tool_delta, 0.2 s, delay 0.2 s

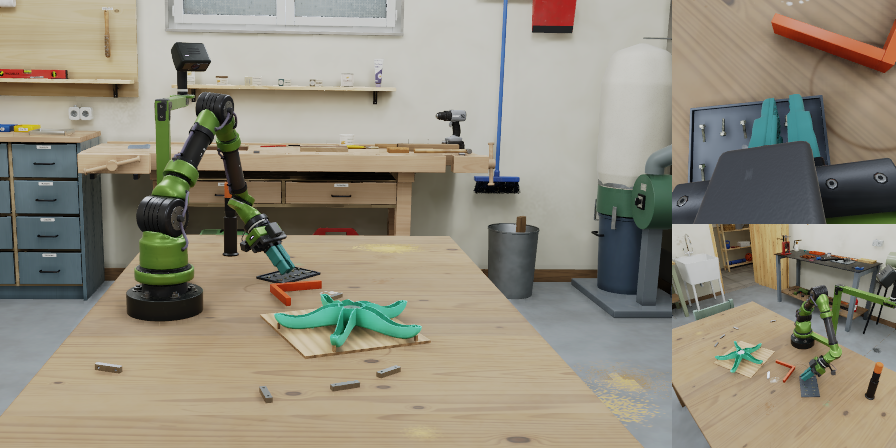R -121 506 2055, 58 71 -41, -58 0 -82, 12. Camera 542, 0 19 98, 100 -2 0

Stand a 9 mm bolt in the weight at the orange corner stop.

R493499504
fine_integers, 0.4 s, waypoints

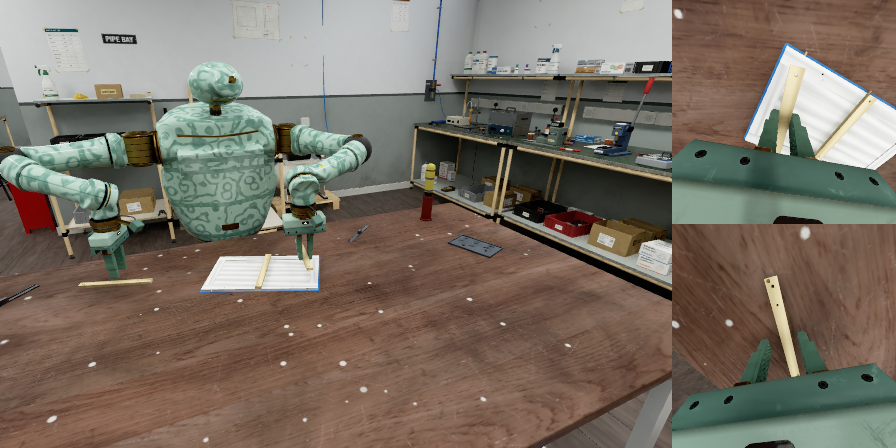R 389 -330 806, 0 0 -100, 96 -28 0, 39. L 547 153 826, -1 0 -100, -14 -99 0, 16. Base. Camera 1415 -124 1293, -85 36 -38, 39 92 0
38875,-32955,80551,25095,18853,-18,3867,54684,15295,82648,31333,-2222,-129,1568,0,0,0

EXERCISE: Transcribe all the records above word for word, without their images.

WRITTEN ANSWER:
tool_delta, 0.2 s, delay 0.2 s

R -121 506 2055, 58 71 -41, -58 0 -82, 12. Camera 542, 0 19 98, 100 -2 0

Stand a 9 mm bolt in the weight at the orange corner stop.

R493499504
fine_integers, 0.4 s, waypoints

R 389 -330 806, 0 0 -100, 96 -28 0, 39. L 547 153 826, -1 0 -100, -14 -99 0, 16. Base. Camera 1415 -124 1293, -85 36 -38, 39 92 0
38875,-32955,80551,25095,18853,-18,3867,54684,15295,82648,31333,-2222,-129,1568,0,0,0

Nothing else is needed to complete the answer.